Five days later, only hours after the Moreno Valley City Council announced a $35,000 reward for information leading to her safe return, Norma’s remains were discovered under brush at the edge of a property on sparsely populated Theodore Street in east Moreno Valley, roughly 2 1/2 miles from where she was snatched. Though there was no evidence of a sexual assault, Norma’s shirt and bra were missing.
“When you see the pictures of her dead, it’s very chilling,” Soccio said. “It brings a lot of sadness, especially after you learn about her, who she was, what she was like.”
In the ensuing months, detectives followed up on more than 2,000 potential leads, questioning hundreds of people, including a former teacher’s aide identified as a person of interest but who was ultimately cleared. The investigation stalled until September 2011, when physical evidence lifted from Norma’s earring produced a hit in the state’s Combined DNA Index System, better known as CODIS, where DNA samples of criminal offenders is archived.
Less than a month later, then-36-year-old Jesse Perez Torres was arrested and charged with Norma’s murder.
At the time of the girl’s slaying, Torres lived around the corner from the high school, and investigators theorize he may have been watching her on occasions when she left the campus to walk home or to her friend’s house.
The defendant owned a green Nissan SUV while in Moreno Valley. He left the city and sold the vehicle less than two weeks after Norma’s death, relocating to Long Beach, according to prosecutors. Torres has a prior conviction for domestic violence.
Evidence presented during the defendant’s 2013 preliminary hearing showed that on the day of the abduction, Norma was captured on a home security surveillance camera walking along Quail Creek Drive, and less than 30 seconds later, a green Nissan Xterra is seen heading in the same direction.
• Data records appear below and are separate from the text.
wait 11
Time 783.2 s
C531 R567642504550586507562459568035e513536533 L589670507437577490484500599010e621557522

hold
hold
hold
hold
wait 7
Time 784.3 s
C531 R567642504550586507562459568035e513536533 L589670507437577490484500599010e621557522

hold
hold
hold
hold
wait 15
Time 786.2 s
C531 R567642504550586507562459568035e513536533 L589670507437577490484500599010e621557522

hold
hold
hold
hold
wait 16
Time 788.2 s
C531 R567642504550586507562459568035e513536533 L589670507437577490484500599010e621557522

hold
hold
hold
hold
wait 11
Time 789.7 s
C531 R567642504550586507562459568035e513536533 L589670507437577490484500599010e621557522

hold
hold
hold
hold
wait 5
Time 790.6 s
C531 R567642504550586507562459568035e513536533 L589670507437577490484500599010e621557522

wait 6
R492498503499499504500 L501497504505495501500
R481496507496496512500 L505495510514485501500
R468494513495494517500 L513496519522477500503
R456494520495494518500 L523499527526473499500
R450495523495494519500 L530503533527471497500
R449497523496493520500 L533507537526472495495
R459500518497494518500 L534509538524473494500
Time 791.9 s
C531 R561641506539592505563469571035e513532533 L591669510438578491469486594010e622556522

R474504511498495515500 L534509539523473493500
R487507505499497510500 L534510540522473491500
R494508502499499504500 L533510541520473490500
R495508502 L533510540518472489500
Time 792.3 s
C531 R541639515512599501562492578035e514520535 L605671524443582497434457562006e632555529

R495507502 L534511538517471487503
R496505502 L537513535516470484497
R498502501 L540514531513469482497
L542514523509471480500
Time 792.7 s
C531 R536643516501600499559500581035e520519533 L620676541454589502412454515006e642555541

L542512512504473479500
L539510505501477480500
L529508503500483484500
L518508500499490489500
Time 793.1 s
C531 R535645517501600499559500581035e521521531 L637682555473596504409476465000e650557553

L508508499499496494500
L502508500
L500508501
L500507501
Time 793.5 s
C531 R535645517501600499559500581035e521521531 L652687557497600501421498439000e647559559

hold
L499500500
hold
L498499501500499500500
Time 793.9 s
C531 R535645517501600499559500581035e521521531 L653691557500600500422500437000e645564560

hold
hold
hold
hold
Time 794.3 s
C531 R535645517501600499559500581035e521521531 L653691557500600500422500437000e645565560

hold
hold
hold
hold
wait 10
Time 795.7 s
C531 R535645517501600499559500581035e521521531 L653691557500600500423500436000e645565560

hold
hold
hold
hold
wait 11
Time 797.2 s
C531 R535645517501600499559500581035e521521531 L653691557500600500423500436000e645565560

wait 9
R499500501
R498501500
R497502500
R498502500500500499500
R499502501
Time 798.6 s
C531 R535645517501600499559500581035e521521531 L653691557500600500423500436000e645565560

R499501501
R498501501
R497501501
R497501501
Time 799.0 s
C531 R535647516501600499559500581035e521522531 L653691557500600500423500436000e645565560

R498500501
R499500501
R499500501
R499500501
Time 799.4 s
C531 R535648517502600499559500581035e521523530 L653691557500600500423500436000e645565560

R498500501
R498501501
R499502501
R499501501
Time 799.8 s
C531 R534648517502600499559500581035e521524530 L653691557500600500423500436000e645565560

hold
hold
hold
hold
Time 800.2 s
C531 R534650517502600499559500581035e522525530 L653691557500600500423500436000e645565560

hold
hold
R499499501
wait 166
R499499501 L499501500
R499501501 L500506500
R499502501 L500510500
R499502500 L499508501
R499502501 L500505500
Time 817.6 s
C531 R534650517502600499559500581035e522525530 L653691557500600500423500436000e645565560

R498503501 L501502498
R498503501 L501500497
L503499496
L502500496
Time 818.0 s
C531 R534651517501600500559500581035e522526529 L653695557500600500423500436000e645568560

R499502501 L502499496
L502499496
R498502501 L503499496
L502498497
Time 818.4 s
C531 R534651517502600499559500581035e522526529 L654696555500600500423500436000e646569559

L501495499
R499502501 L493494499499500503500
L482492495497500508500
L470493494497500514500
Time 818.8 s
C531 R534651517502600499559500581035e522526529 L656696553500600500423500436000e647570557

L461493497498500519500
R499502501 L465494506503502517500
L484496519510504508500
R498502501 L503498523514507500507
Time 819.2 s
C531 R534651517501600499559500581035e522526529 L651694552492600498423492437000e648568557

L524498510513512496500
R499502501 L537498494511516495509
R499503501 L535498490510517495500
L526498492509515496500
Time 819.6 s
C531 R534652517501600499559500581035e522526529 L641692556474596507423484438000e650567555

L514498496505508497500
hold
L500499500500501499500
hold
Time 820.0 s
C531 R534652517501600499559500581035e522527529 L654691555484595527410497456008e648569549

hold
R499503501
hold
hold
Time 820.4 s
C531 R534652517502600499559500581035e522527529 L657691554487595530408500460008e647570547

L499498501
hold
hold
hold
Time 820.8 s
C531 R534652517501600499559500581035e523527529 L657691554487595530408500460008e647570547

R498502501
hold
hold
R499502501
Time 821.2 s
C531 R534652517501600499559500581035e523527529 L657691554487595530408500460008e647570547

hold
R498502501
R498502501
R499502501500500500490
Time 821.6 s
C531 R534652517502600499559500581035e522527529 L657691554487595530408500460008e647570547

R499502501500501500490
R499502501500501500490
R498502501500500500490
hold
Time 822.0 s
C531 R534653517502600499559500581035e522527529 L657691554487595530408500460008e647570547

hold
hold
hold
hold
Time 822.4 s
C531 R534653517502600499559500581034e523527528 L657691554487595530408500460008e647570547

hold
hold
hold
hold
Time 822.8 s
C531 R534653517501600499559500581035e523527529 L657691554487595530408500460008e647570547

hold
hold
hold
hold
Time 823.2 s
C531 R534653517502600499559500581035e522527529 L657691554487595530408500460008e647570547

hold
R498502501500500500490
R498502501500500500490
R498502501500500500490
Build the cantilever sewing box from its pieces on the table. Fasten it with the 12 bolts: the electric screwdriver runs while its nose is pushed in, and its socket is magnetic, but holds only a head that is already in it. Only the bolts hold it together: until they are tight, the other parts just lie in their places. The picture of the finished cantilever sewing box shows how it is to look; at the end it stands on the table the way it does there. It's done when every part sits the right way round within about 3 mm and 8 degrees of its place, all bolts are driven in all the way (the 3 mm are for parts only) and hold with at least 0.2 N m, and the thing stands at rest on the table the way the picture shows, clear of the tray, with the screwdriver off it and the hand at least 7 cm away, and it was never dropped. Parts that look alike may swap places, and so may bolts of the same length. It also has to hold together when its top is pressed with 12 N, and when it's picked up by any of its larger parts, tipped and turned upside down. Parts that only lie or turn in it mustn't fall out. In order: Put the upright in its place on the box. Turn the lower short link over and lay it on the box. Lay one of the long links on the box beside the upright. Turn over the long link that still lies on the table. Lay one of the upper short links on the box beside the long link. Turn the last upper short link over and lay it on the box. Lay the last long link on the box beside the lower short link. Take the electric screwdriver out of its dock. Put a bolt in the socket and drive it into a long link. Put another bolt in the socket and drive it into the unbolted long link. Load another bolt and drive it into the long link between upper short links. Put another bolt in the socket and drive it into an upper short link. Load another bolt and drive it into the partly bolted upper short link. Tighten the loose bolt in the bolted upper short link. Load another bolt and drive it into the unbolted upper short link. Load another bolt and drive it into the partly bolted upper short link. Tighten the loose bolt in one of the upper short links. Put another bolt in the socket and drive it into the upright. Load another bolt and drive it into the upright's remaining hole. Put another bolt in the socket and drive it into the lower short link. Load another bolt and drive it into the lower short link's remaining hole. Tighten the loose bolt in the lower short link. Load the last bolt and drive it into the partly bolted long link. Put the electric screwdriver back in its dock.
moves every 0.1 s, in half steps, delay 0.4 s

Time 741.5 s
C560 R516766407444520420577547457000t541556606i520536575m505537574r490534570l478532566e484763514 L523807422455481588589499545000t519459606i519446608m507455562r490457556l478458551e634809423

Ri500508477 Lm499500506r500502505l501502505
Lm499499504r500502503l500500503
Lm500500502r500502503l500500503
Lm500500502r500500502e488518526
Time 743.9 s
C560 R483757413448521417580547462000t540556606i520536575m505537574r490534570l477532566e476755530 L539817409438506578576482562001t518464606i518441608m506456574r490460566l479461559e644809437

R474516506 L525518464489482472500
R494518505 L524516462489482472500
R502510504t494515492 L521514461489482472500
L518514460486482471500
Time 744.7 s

About five minutes after the vehicle’s first appearance, it goes racing by in the opposite direction, then abruptly reverses course and goes back the way it came.
Soccio said the DNA evidence is the linchpin, narrowing down the list of possible donors of the incriminating evidence to only two-dozen -- with Torres being the strongest candidate.
“I know we say this too much, but there’s a lot of circumstantial evidence,” the prosecutor told City News Service. “A lot of scientific evidence, too. That has consumed a lot of time, testing and re-testing. The investigative team was really effective. They generated a lot of information. It created probably the most amount of work I’ve ever handled.”
Soccio said the case has been ready to go to trial from the prosecution’s perspective for more than a year. A major challenge has been finding Torres appropriate defense counsel. His first public defender was appointed to a judgeship, after which his next public defender declared a conflict in representation, leading to yet a third defense team.
“The judge has said she’s going to hold his lawyers to a timetable that’s reasonable,” Soccio said. “I believe the trial will happen in the fall. The community is ready to have this finished. And for the sake of the family, I hope it ends. They have suffered. When a young girl is kidnapped and killed, the pain is severe.”
If convicted, Torres will face the death penalty.
He’s slated to appear for a trial-setting conference on July 24 at the Riverside Hall of Justice.